For rationalising the denominator, multiplying numerator and denominator by $\sqrt{3}$, we get

$E=\frac{4}{\sqrt{3}} \times \frac{\sqrt{3}}{\sqrt{3}}=\frac{4 \sqrt{3}}{3}$

$=\frac{4}{3} \times 1.732=\frac{6.928}{3}=2.309$          [put $\sqrt{3}=1.732$ ]

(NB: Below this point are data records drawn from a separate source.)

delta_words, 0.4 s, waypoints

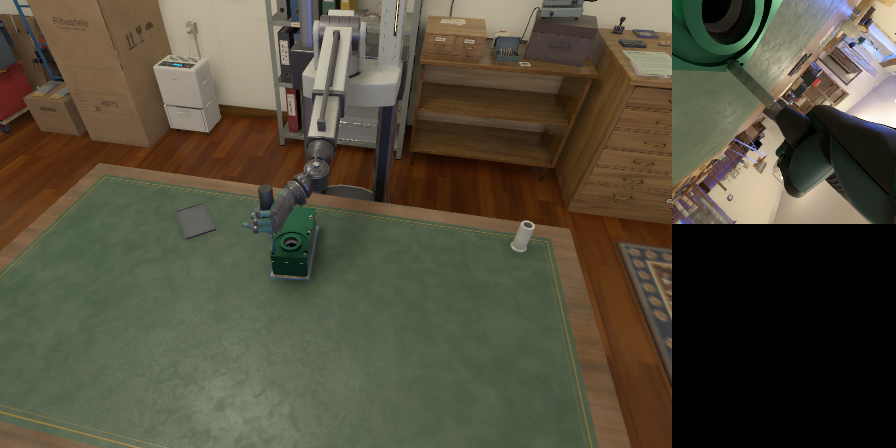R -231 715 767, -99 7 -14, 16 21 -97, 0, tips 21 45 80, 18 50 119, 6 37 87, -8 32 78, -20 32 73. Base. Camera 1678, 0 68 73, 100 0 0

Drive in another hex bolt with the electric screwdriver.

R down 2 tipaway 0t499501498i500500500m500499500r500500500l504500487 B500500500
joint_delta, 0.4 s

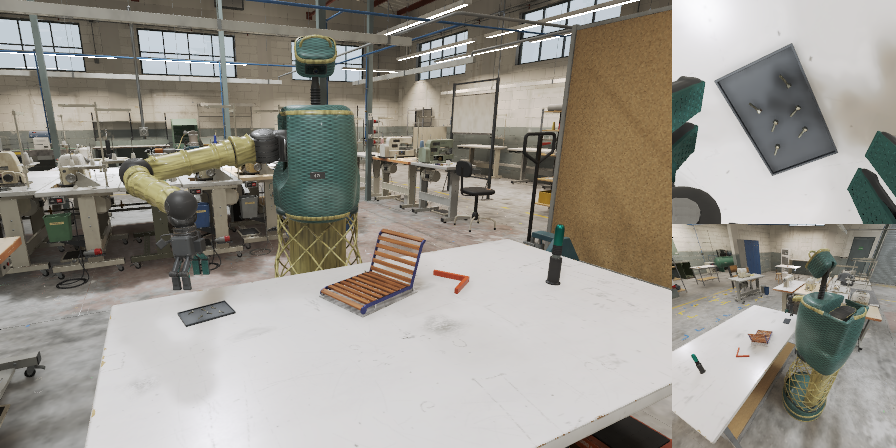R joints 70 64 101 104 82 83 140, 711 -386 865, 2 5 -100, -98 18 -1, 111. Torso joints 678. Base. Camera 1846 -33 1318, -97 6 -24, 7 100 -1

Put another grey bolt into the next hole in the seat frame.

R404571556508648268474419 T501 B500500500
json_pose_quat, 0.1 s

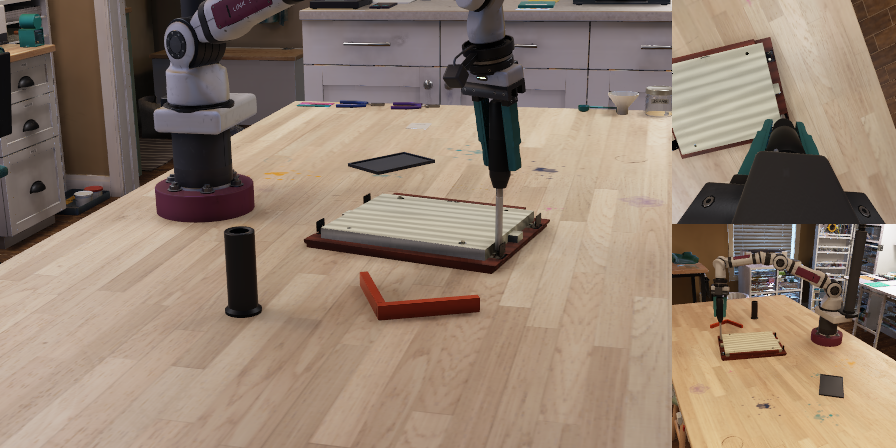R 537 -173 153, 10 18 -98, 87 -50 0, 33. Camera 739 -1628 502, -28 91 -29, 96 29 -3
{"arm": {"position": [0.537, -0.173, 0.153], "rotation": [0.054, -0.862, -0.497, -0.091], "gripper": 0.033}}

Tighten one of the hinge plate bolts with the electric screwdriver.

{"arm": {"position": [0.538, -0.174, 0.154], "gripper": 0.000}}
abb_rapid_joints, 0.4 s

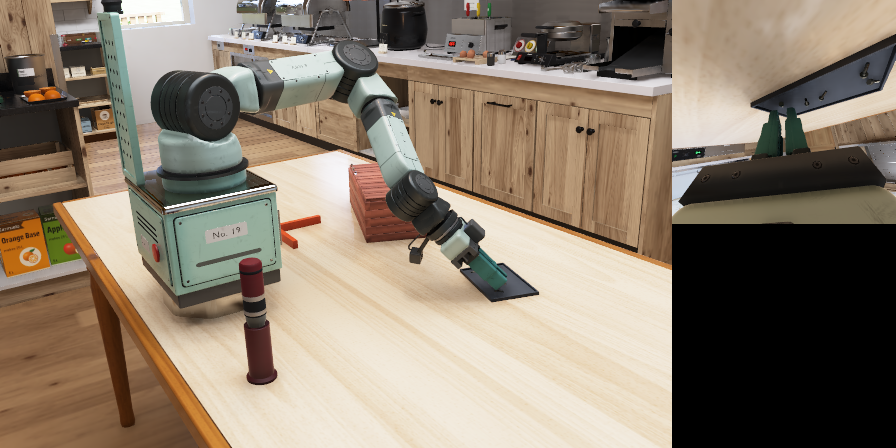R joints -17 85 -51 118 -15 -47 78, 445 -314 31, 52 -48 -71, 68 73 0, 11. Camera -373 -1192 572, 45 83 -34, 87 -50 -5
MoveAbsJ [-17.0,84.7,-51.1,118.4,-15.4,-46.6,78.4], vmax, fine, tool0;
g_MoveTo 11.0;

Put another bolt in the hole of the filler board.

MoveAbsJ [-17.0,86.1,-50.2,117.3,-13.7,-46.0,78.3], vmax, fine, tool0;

(ii) Let $E=\frac{6}{\sqrt{6}}$

For rationalising the denominator, multiplying numerator and denominator by $\sqrt{6}$, we get

$E=\frac{6}{\sqrt{6}} \times \frac{\sqrt{6}}{\sqrt{6}}=\frac{6 \sqrt{6}}{6}=\sqrt{2} \times \sqrt{3}$

$=1.414 \times 1.732=2.449$             [put $\sqrt{2}=1.414$ and $\sqrt{3}=1.732$ ]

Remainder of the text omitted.